The community—one that mirrors the Welsh one in many ways, in its traditions and heritage—bands together to enjoy a special event called Fancy Egg Days, which features a performance by several students and the crowning of Little Miss Emlyn Springs.

Throughout the book, we follow the lives and loves of the three adult children—interspersed with passages of Hope Jones’s diary from the 60s and 70s—and come to admire and cheer them on as they struggle with the foibles they have inherited (in part due to the devastation wrought by their mother’s passing), and also the unique heritage of their small community.

And then, as the drama of Fancy Egg Days draws to a close, another devastation is visited upon the town residents. Will they pick up the pieces of their lives again? Will they somehow turn devastation into triumph?

A compelling read, Sing Them Home: A Novel, introduces the reader to a treat—an exploration—into the lives of characters that become so real that they feel like our own neighbors in some small town community we know. In the end, we long for the story to continue.

JOY: IN UNEXPECTED PLACES — A Review of “Joy School”

Joy School“Young as I am, I know now that everything is about to come. Jimmy will be the place for me to learn the real happiness. He will be my Joy School. My joy. Mine.”

These words sum up this story, about a 13-year-old girl, Katie, transplanted to Missouri after her mother’s death, and subject to the mercurial moods of a stern, inaccessible father; she finds solace in the housekeeper and in her two friends—Cynthia, who is odd and whose grandmother actually interests Katie, with her loud, Italian ways and her penchant for cooking pasta in the middle of the night—and Taylor, a shoplifter, who introduces Katie to her larcenous skills and to make-out sessions at the drive-in theater.
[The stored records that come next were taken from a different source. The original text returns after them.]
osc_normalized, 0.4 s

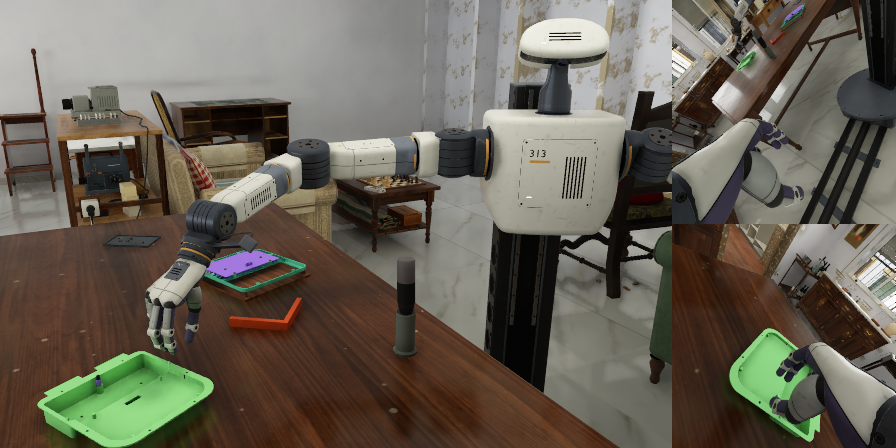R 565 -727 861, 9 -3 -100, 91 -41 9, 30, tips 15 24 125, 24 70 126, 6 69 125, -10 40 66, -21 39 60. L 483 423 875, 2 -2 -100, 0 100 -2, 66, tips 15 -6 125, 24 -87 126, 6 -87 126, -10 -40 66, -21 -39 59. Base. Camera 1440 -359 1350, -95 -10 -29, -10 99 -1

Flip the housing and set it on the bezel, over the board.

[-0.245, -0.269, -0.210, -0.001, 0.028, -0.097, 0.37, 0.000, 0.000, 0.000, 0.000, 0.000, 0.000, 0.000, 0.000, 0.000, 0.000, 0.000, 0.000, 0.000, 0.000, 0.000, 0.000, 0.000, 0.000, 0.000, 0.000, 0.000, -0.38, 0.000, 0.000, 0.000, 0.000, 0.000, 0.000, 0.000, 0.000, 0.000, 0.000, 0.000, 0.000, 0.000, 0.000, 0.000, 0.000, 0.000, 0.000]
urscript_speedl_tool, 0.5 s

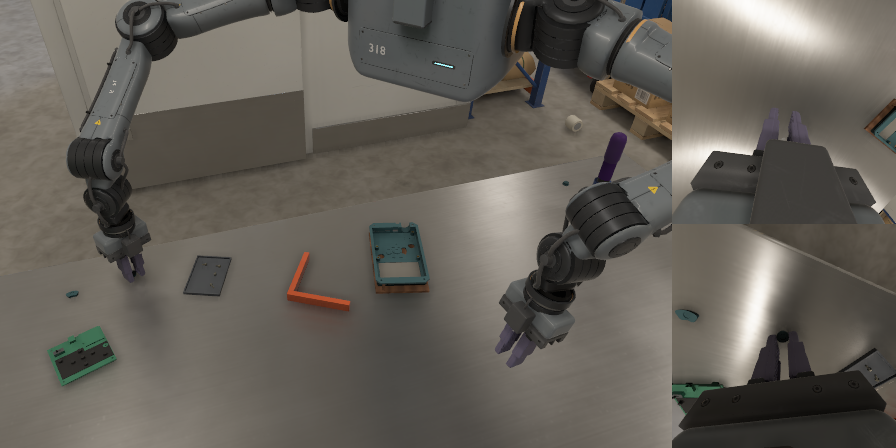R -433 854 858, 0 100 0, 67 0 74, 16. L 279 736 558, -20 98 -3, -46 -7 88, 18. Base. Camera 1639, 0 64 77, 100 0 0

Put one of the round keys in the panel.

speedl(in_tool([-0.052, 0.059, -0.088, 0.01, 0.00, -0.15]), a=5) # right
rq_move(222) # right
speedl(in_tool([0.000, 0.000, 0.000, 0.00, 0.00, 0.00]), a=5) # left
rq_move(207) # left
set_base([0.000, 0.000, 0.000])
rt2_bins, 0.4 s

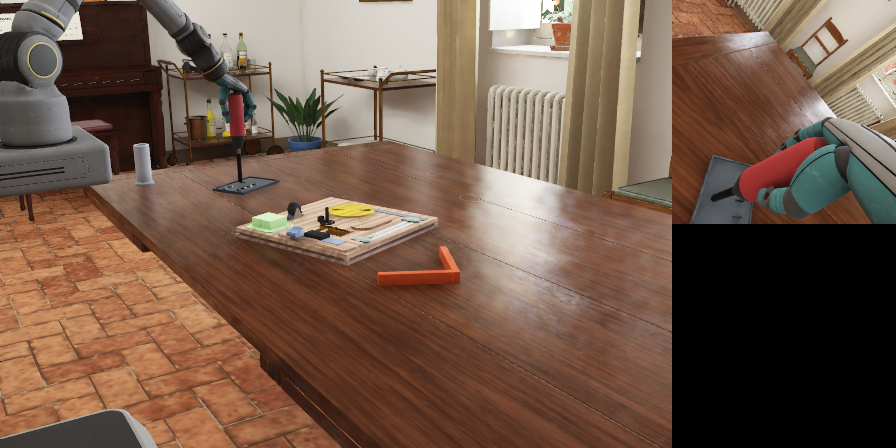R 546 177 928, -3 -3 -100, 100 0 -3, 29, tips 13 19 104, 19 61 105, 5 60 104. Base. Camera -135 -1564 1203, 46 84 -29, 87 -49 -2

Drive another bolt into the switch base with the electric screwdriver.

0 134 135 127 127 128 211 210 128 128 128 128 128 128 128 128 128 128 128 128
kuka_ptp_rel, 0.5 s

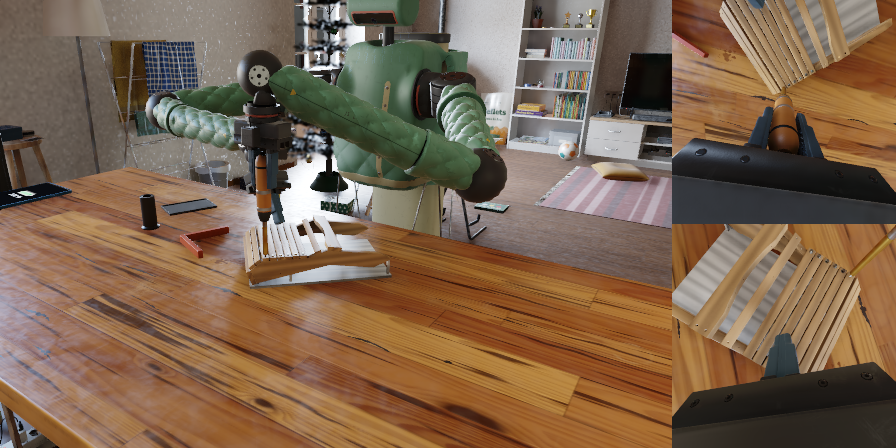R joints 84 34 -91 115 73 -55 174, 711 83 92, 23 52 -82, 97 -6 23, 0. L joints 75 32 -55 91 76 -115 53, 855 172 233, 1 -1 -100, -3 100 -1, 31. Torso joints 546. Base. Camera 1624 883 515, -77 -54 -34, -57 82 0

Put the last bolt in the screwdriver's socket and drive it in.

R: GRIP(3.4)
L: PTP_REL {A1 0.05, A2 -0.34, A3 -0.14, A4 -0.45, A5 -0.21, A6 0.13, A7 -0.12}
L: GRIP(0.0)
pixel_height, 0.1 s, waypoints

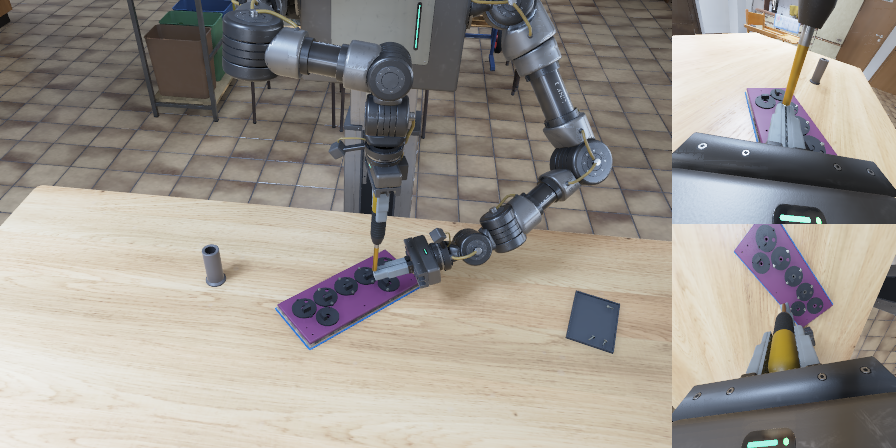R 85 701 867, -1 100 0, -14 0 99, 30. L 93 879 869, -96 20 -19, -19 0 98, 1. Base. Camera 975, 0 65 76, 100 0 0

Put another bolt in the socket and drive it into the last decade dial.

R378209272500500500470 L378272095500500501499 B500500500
And then there is Jimmy—a 23-year-old married man, who comes to her rescue one day when she has fallen through the ice while skating—and who pays her the kind of attention she is sorely lacking in her everyday life.

This coming-of-age tale skillfully describes a young girl who is out-of-place in her world—a world set in the fifties or sixties—and who searches for some kind of kinship with the cast of characters placed in her path.
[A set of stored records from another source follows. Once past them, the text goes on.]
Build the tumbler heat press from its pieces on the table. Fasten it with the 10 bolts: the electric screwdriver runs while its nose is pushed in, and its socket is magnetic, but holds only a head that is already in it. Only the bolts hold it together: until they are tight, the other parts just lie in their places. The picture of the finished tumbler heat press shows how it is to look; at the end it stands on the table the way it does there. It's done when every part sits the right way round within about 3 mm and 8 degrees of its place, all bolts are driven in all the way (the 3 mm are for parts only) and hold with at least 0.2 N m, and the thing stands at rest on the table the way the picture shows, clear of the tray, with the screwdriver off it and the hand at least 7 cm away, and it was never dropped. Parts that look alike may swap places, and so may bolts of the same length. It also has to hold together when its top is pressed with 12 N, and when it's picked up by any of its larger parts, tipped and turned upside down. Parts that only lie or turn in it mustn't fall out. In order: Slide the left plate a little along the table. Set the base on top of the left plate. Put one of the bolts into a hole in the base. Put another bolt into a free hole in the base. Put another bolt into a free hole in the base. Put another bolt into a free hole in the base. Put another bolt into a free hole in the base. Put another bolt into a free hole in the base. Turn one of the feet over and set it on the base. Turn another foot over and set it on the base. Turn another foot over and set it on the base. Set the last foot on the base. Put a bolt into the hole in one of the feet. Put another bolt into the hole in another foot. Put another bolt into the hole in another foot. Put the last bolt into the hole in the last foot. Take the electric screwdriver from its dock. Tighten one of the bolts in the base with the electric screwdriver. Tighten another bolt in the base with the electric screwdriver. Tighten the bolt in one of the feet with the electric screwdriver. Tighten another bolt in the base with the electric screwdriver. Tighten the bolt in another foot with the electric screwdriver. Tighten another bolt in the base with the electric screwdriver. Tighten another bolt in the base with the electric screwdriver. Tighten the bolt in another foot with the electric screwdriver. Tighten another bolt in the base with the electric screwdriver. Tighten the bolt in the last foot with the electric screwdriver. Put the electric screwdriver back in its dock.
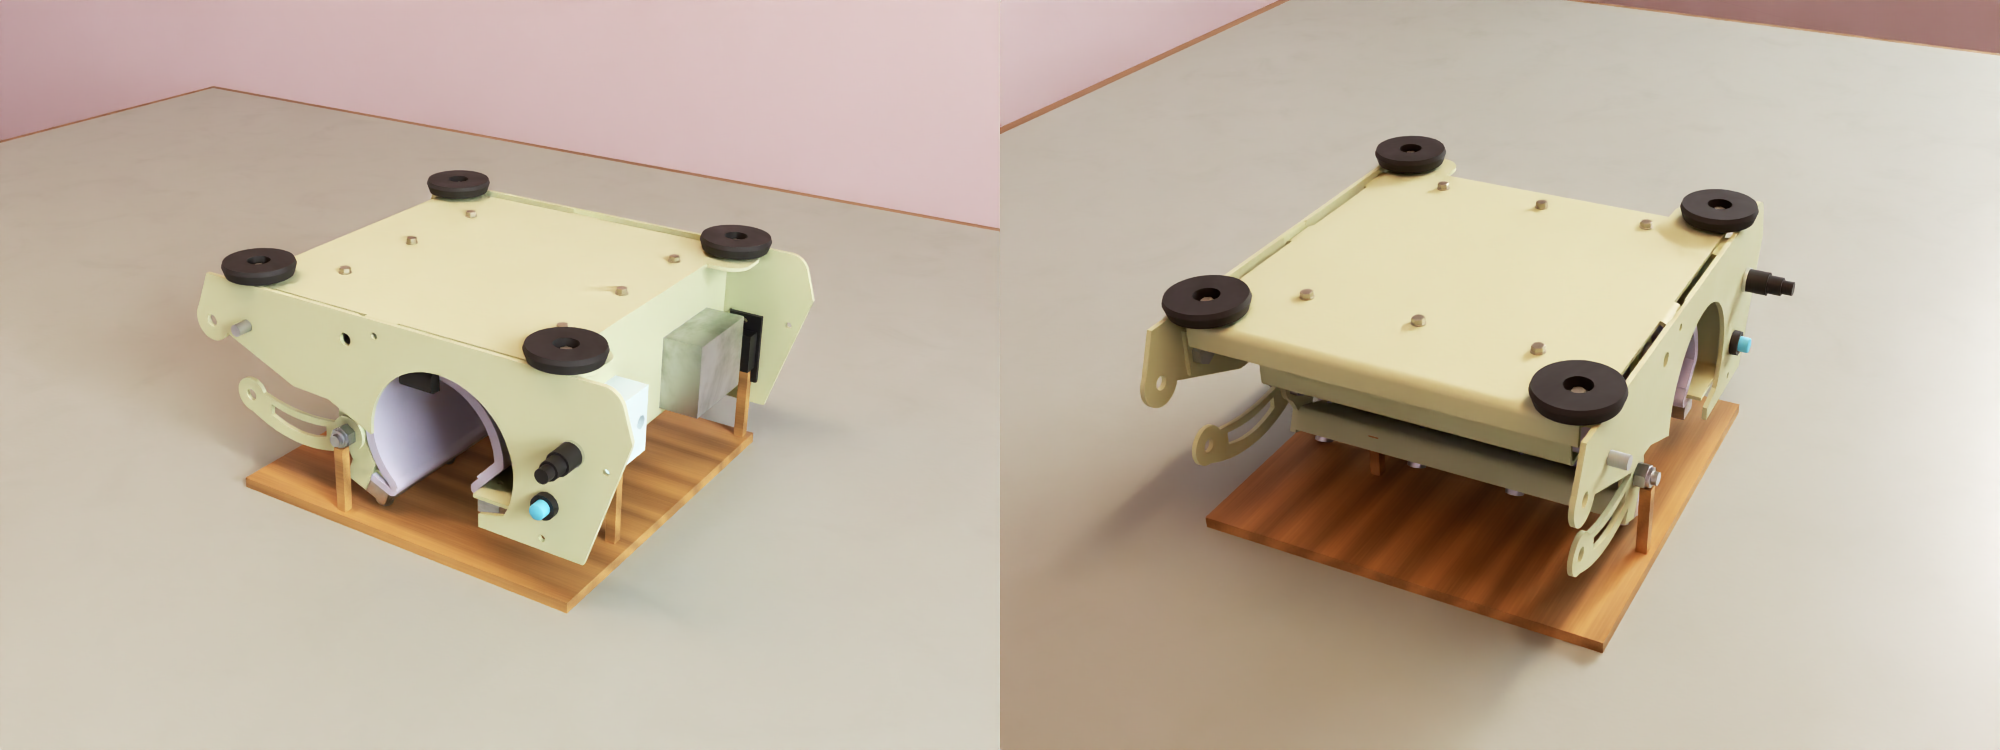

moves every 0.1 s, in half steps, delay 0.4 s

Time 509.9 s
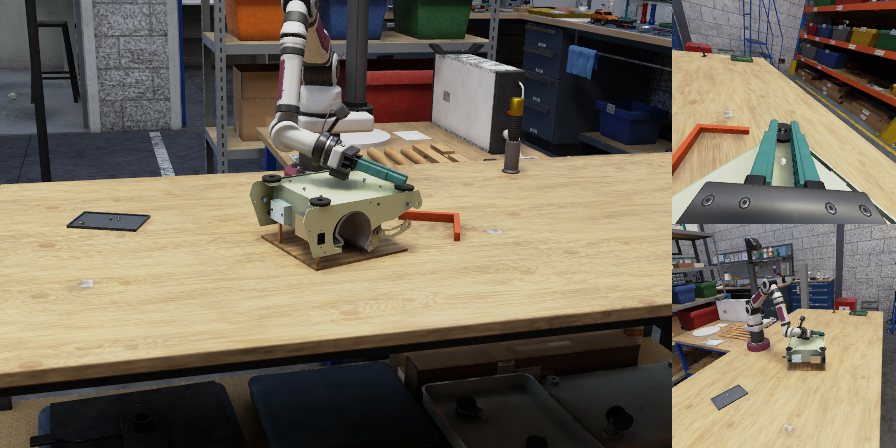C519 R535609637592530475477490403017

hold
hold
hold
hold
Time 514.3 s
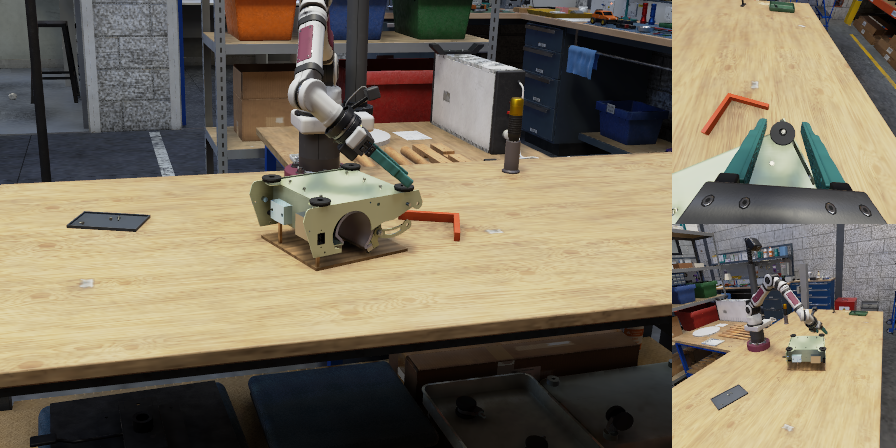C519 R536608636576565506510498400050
We connect with her, in that the author paints a picture of this isolation in such a way that we can relate. We think—Oh, yes, I know what that feels like. And as the story comes to an end, we can feel the hope—just as she experiences it.

Joy School (Ballantine Reader’s Circle) is memorable, hilarious and heartbreaking.


IdenticalIn Ellen Hopkins’ Identical, identical twins Kaeleigh and Raeanne share a complicated, traumatic history.

Some of this history is revealed in pieces as the book progresses, showing us the twins as mirror images of each other, with Kaeleigh bingeing and cutting herself and Raeanne abusing drugs and engaging in sexual acting-out.

With their parents as pillars of the community—their father is a judge and their mother a member of congress—their lives would seemingly be picture-perfect. Certainly the external accouterments would suggest that.

But behind closed doors, ominous forces are at play—a father who sexually abuses his daughter and a mother that looks the other way—and the mirror image twin who observes and notices and protects in the only way she knows how.

Unable to reach out for help, the twins limp along, surviving as best they can.

And then, startling information comes out—at the hands of their paternal grandfather—revealing something of their father’s history that explains a lot.

A final revelation startles the reader while finally allowing the light to shimmer in…And now, healing can begin.

As I read this book, I was put off at first by the style of the text, but came to admire the creative arrangements of the words on the page—reflections of the emotion portrayed—and the original design of Kaeleigh and Raeanne’s voices as “mirror images” on opposing pages when transitioning from one voice to the other.

I will not forget this book for a long time.